Sure. It's derived from Andy Coggan's Training Stress Score (raw), which is based on the normalized power algorithm. And, of course, the TSS is similar to the TRIMPS score of Dr. Eric Bannister. The TSS (raw) score is duration * average power * (average power/power at LT)^3.9. The last part of this computation is referred to as the Intensity Factor. It places an increasing "penalty" on durations at power >LT power. The IF at LT power is, of course, 1.0, whereas the IF at 145% of LT power (e.g., 400/275) is 4.31. All of this is based on the famous blood lactate as a function of power curve, which slopes upward exponentially after LT power. I derived a computation of recovery duration on the assumption of a symmetric power/variable time pacing strategy. In other words, if my LT power is 275w and I push it to 300w for 60 seconds then I want to recover at 250w for the required number of seconds.

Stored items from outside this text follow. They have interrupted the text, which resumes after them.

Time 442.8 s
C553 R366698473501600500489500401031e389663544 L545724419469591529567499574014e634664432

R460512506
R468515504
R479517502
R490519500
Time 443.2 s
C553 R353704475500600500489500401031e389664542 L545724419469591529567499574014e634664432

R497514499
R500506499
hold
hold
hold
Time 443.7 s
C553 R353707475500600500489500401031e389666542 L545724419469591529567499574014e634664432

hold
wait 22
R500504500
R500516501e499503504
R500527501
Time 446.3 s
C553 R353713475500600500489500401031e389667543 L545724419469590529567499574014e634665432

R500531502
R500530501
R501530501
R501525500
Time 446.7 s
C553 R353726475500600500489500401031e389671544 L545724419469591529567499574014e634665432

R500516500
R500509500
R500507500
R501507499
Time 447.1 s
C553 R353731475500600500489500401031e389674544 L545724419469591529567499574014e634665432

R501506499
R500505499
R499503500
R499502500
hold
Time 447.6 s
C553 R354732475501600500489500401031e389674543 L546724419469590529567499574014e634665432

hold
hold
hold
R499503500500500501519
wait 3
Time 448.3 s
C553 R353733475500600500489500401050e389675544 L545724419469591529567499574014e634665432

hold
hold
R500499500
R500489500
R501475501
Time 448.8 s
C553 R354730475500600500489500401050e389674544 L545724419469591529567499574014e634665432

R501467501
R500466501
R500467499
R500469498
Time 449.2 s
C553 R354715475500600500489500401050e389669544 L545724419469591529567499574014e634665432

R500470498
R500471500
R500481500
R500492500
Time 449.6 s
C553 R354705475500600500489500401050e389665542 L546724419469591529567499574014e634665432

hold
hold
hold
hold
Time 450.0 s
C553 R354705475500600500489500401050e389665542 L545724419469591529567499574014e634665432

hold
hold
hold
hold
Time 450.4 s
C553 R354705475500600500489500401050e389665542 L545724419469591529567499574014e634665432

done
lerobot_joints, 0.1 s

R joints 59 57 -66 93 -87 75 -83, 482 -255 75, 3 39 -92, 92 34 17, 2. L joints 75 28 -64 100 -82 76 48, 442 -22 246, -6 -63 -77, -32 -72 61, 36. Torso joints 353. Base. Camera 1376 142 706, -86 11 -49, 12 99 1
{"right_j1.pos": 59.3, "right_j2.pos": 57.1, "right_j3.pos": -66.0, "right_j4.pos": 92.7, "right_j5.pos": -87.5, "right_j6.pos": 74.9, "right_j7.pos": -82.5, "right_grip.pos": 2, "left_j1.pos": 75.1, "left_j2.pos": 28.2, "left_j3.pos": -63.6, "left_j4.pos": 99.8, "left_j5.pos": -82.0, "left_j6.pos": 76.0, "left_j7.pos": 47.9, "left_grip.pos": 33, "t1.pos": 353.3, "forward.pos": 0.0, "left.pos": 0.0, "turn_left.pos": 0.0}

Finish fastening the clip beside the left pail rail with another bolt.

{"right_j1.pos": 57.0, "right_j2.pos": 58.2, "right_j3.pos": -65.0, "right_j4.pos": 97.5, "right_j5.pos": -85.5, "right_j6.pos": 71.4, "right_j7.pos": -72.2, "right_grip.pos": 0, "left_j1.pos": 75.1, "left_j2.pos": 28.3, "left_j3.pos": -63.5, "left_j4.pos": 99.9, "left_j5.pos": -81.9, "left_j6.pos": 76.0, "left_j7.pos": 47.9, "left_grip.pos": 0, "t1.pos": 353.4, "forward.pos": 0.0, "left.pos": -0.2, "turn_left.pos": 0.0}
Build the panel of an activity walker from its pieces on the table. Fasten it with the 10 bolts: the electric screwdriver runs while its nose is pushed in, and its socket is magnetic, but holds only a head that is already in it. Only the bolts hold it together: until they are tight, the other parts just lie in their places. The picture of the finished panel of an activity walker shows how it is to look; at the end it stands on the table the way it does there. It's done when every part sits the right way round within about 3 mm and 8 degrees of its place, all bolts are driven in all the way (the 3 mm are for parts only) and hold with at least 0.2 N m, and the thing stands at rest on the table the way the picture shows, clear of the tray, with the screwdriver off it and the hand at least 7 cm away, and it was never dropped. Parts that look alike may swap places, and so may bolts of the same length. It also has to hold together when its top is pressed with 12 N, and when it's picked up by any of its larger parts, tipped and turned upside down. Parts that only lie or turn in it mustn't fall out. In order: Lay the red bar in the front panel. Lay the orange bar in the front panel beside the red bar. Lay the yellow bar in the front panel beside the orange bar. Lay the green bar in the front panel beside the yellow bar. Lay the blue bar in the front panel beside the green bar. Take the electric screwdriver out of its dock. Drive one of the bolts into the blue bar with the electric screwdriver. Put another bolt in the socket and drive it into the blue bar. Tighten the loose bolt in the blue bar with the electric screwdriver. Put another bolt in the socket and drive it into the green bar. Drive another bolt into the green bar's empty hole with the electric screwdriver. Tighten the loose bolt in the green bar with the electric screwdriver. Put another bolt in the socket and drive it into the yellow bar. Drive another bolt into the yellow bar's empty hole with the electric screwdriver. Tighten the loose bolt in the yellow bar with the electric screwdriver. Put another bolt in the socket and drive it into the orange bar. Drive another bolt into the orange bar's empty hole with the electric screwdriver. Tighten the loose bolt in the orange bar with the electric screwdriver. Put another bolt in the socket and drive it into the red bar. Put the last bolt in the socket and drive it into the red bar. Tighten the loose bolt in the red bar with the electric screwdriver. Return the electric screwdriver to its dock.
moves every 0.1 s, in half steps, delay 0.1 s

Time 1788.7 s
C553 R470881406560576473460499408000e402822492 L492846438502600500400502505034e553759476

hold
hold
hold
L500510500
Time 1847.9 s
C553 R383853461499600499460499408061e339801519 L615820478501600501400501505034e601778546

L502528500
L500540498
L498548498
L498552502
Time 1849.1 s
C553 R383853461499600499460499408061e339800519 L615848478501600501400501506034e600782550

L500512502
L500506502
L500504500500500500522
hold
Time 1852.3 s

I'm approaching it this way so that I can do the computations in my head during a ride. At most, I would have a little cheat sheet on my arm. Of course, this breaks down a bit if I do a push >550w, but that'll be the exception. The derivation starts with the assumption that the TSS scores (push + recovery) should be equal to the TSS for the same combined duration at steady-state LT power. Here's the derivation. Maybe you can spot an error in my math.
TSSLT = TSSQ + TSSR
TSSR = TSSLT – TSSQ
[DR * PR * (PR/PLT)^3.9] = [(DQ + DR) * PLT * 1] – [DQ * PQ * (PQ/PLT)^3.9]
Solve for DR:
DR = ([(DQ + DR) * PLT * 1] – [DQ * PQ * (PQ/PLT)^3.9])/ ([PR * (PR/PLT)^3.9])
Set DQ = 1 and simplify:
DR = ([PLT + DR * PLT] – [PQ * (PQ/PLT)^3.9])/([PR * (PR/PLT)^3.9])
Substitute Q = [PQ * (PQ/PLT)^3.9] and R = [PR * (PR/PLT)^3.9]:
DR = ([PLT + DR * PLT] – Q)/R
DR = (PLT * DR + PLT – Q)/R
DR = (PLT * DR + PLT – Q)/R
R * DR = PLT * DR + PLT – Q
PLT * DR – R * DR = Q – PLT
DR * (PLT – R) = Q – PLT
DR = (Q – PLT) / (PLT – R)
Substitute [PQ * (PQ/PLT)^3.9] = Q and [PR * (PR/PLT)^3.9] = R:
DR = ([PQ * (PQ/PLT)^3.9] – PLT) / (PLT – [PR * (PR/PLT)^3.9])

Where:
TSS = Training Stress Score (raw)
LT = Lactate Threshold
Q = Push
R = Recovery
D = Duration
P = Powerwhew too much math for me today but I can offer some comments:
1. I would not use TSS for this but consider just NP over the Dq+Dr. Now perhaps that's what your calc boils down to?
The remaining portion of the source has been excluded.